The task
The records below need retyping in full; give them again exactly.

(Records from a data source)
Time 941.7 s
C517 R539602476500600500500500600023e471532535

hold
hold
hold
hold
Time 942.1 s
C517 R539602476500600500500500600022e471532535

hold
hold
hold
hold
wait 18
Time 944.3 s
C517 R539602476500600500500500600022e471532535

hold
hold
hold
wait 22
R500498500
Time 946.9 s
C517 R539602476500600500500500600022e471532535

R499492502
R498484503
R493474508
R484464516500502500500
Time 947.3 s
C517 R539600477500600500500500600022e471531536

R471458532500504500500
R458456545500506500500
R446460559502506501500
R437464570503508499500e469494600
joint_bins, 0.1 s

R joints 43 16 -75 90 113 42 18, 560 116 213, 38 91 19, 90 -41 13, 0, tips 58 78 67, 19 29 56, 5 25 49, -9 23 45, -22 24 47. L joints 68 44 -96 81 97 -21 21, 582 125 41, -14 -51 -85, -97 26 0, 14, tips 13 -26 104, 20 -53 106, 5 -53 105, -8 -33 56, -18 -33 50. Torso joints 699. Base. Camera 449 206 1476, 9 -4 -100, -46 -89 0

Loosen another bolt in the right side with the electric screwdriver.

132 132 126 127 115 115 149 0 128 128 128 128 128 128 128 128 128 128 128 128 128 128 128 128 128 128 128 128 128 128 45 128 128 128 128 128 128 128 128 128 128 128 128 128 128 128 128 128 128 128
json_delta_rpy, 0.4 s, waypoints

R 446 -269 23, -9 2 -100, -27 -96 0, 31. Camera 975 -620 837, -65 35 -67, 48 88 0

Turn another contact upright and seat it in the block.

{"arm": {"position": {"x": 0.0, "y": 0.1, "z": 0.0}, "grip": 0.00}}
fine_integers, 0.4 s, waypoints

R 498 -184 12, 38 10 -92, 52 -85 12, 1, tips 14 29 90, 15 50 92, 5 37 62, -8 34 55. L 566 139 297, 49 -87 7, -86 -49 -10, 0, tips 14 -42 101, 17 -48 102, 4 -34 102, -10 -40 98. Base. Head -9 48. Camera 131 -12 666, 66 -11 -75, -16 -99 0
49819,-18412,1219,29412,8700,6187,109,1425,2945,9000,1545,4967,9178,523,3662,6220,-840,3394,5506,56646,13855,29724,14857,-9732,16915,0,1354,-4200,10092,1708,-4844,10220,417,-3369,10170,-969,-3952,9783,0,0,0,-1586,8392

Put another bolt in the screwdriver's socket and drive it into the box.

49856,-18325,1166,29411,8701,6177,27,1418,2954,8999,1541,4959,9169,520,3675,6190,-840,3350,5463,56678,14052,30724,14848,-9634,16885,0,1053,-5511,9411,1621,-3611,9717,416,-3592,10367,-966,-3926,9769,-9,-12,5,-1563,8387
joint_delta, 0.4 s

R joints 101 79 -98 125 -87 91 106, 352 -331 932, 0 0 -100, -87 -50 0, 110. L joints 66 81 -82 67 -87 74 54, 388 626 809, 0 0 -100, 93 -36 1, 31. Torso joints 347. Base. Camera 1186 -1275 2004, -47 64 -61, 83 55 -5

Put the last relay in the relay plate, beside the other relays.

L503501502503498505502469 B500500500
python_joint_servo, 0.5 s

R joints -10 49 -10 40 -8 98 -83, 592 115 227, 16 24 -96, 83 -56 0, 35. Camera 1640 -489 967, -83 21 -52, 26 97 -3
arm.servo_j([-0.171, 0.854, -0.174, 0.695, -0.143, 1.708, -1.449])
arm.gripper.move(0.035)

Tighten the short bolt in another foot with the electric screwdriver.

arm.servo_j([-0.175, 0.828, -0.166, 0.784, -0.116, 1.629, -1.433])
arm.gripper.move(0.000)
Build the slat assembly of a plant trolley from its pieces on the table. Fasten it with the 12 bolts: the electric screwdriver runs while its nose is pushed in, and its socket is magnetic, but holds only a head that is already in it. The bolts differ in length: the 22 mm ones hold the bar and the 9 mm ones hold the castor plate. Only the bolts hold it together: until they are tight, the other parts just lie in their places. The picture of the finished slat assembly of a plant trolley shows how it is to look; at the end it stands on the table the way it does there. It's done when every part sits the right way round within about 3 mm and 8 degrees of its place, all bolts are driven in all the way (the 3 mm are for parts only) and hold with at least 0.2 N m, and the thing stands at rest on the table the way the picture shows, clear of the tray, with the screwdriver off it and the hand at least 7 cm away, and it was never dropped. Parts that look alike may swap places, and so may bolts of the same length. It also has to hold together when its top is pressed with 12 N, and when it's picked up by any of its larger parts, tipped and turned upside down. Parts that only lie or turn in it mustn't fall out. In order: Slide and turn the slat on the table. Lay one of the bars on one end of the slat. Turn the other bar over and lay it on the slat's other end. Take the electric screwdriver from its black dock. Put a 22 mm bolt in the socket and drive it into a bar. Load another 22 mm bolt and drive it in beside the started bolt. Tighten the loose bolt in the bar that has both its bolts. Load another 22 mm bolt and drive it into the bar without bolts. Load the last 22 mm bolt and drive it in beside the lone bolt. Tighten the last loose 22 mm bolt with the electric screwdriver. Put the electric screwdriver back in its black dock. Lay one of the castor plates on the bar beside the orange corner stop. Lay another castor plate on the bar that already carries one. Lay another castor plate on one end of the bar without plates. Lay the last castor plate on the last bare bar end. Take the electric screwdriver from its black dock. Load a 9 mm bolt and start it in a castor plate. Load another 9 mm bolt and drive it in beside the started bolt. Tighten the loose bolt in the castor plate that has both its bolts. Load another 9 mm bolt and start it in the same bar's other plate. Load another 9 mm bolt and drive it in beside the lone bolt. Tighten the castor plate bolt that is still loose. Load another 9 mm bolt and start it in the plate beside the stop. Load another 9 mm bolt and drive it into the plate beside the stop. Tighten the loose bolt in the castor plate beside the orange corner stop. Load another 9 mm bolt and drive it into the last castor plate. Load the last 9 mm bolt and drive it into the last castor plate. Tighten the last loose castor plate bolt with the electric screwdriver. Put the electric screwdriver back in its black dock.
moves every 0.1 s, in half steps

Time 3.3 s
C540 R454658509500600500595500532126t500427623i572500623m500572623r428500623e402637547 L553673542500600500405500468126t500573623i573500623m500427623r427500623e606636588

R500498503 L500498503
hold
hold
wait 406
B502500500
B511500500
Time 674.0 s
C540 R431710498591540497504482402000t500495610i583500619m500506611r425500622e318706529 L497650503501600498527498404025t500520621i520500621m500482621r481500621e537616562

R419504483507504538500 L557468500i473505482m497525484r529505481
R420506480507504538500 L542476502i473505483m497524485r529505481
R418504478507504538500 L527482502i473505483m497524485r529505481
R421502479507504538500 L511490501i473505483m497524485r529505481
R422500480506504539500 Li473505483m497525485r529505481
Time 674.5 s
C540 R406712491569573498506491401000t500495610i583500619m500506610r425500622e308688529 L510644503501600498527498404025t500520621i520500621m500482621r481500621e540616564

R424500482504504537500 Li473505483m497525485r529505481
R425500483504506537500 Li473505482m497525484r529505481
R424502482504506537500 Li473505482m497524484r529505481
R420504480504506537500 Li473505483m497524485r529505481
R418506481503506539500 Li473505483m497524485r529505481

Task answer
Time 941.7 s
C517 R539602476500600500500500600023e471532535

hold
hold
hold
hold
Time 942.1 s
C517 R539602476500600500500500600022e471532535

hold
hold
hold
hold
wait 18
Time 944.3 s
C517 R539602476500600500500500600022e471532535

hold
hold
hold
wait 22
R500498500
Time 946.9 s
C517 R539602476500600500500500600022e471532535

R499492502
R498484503
R493474508
R484464516500502500500
Time 947.3 s
C517 R539600477500600500500500600022e471531536

R471458532500504500500
R458456545500506500500
R446460559502506501500
R437464570503508499500e469494600
joint_bins, 0.1 s

R joints 43 16 -75 90 113 42 18, 560 116 213, 38 91 19, 90 -41 13, 0, tips 58 78 67, 19 29 56, 5 25 49, -9 23 45, -22 24 47. L joints 68 44 -96 81 97 -21 21, 582 125 41, -14 -51 -85, -97 26 0, 14, tips 13 -26 104, 20 -53 106, 5 -53 105, -8 -33 56, -18 -33 50. Torso joints 699. Base. Camera 449 206 1476, 9 -4 -100, -46 -89 0

Loosen another bolt in the right side with the electric screwdriver.

132 132 126 127 115 115 149 0 128 128 128 128 128 128 128 128 128 128 128 128 128 128 128 128 128 128 128 128 128 128 45 128 128 128 128 128 128 128 128 128 128 128 128 128 128 128 128 128 128 128
json_delta_rpy, 0.4 s, waypoints

R 446 -269 23, -9 2 -100, -27 -96 0, 31. Camera 975 -620 837, -65 35 -67, 48 88 0

Turn another contact upright and seat it in the block.

{"arm": {"position": {"x": 0.0, "y": 0.1, "z": 0.0}, "grip": 0.00}}
fine_integers, 0.4 s, waypoints

R 498 -184 12, 38 10 -92, 52 -85 12, 1, tips 14 29 90, 15 50 92, 5 37 62, -8 34 55. L 566 139 297, 49 -87 7, -86 -49 -10, 0, tips 14 -42 101, 17 -48 102, 4 -34 102, -10 -40 98. Base. Head -9 48. Camera 131 -12 666, 66 -11 -75, -16 -99 0
49819,-18412,1219,29412,8700,6187,109,1425,2945,9000,1545,4967,9178,523,3662,6220,-840,3394,5506,56646,13855,29724,14857,-9732,16915,0,1354,-4200,10092,1708,-4844,10220,417,-3369,10170,-969,-3952,9783,0,0,0,-1586,8392

Put another bolt in the screwdriver's socket and drive it into the box.

49856,-18325,1166,29411,8701,6177,27,1418,2954,8999,1541,4959,9169,520,3675,6190,-840,3350,5463,56678,14052,30724,14848,-9634,16885,0,1053,-5511,9411,1621,-3611,9717,416,-3592,10367,-966,-3926,9769,-9,-12,5,-1563,8387
joint_delta, 0.4 s

R joints 101 79 -98 125 -87 91 106, 352 -331 932, 0 0 -100, -87 -50 0, 110. L joints 66 81 -82 67 -87 74 54, 388 626 809, 0 0 -100, 93 -36 1, 31. Torso joints 347. Base. Camera 1186 -1275 2004, -47 64 -61, 83 55 -5

Put the last relay in the relay plate, beside the other relays.

L503501502503498505502469 B500500500
python_joint_servo, 0.5 s

R joints -10 49 -10 40 -8 98 -83, 592 115 227, 16 24 -96, 83 -56 0, 35. Camera 1640 -489 967, -83 21 -52, 26 97 -3
arm.servo_j([-0.171, 0.854, -0.174, 0.695, -0.143, 1.708, -1.449])
arm.gripper.move(0.035)

Tighten the short bolt in another foot with the electric screwdriver.

arm.servo_j([-0.175, 0.828, -0.166, 0.784, -0.116, 1.629, -1.433])
arm.gripper.move(0.000)
Build the slat assembly of a plant trolley from its pieces on the table. Fasten it with the 12 bolts: the electric screwdriver runs while its nose is pushed in, and its socket is magnetic, but holds only a head that is already in it. The bolts differ in length: the 22 mm ones hold the bar and the 9 mm ones hold the castor plate. Only the bolts hold it together: until they are tight, the other parts just lie in their places. The picture of the finished slat assembly of a plant trolley shows how it is to look; at the end it stands on the table the way it does there. It's done when every part sits the right way round within about 3 mm and 8 degrees of its place, all bolts are driven in all the way (the 3 mm are for parts only) and hold with at least 0.2 N m, and the thing stands at rest on the table the way the picture shows, clear of the tray, with the screwdriver off it and the hand at least 7 cm away, and it was never dropped. Parts that look alike may swap places, and so may bolts of the same length. It also has to hold together when its top is pressed with 12 N, and when it's picked up by any of its larger parts, tipped and turned upside down. Parts that only lie or turn in it mustn't fall out. In order: Slide and turn the slat on the table. Lay one of the bars on one end of the slat. Turn the other bar over and lay it on the slat's other end. Take the electric screwdriver from its black dock. Put a 22 mm bolt in the socket and drive it into a bar. Load another 22 mm bolt and drive it in beside the started bolt. Tighten the loose bolt in the bar that has both its bolts. Load another 22 mm bolt and drive it into the bar without bolts. Load the last 22 mm bolt and drive it in beside the lone bolt. Tighten the last loose 22 mm bolt with the electric screwdriver. Put the electric screwdriver back in its black dock. Lay one of the castor plates on the bar beside the orange corner stop. Lay another castor plate on the bar that already carries one. Lay another castor plate on one end of the bar without plates. Lay the last castor plate on the last bare bar end. Take the electric screwdriver from its black dock. Load a 9 mm bolt and start it in a castor plate. Load another 9 mm bolt and drive it in beside the started bolt. Tighten the loose bolt in the castor plate that has both its bolts. Load another 9 mm bolt and start it in the same bar's other plate. Load another 9 mm bolt and drive it in beside the lone bolt. Tighten the castor plate bolt that is still loose. Load another 9 mm bolt and start it in the plate beside the stop. Load another 9 mm bolt and drive it into the plate beside the stop. Tighten the loose bolt in the castor plate beside the orange corner stop. Load another 9 mm bolt and drive it into the last castor plate. Load the last 9 mm bolt and drive it into the last castor plate. Tighten the last loose castor plate bolt with the electric screwdriver. Put the electric screwdriver back in its black dock.
moves every 0.1 s, in half steps

Time 3.3 s
C540 R454658509500600500595500532126t500427623i572500623m500572623r428500623e402637547 L553673542500600500405500468126t500573623i573500623m500427623r427500623e606636588

R500498503 L500498503
hold
hold
wait 406
B502500500
B511500500
Time 674.0 s
C540 R431710498591540497504482402000t500495610i583500619m500506611r425500622e318706529 L497650503501600498527498404025t500520621i520500621m500482621r481500621e537616562

R419504483507504538500 L557468500i473505482m497525484r529505481
R420506480507504538500 L542476502i473505483m497524485r529505481
R418504478507504538500 L527482502i473505483m497524485r529505481
R421502479507504538500 L511490501i473505483m497524485r529505481
R422500480506504539500 Li473505483m497525485r529505481
Time 674.5 s
C540 R406712491569573498506491401000t500495610i583500619m500506610r425500622e308688529 L510644503501600498527498404025t500520621i520500621m500482621r481500621e540616564

R424500482504504537500 Li473505483m497525485r529505481
R425500483504506537500 Li473505482m497525484r529505481
R424502482504506537500 Li473505482m497524484r529505481
R420504480504506537500 Li473505483m497524485r529505481
R418506481503506539500 Li473505483m497524485r529505481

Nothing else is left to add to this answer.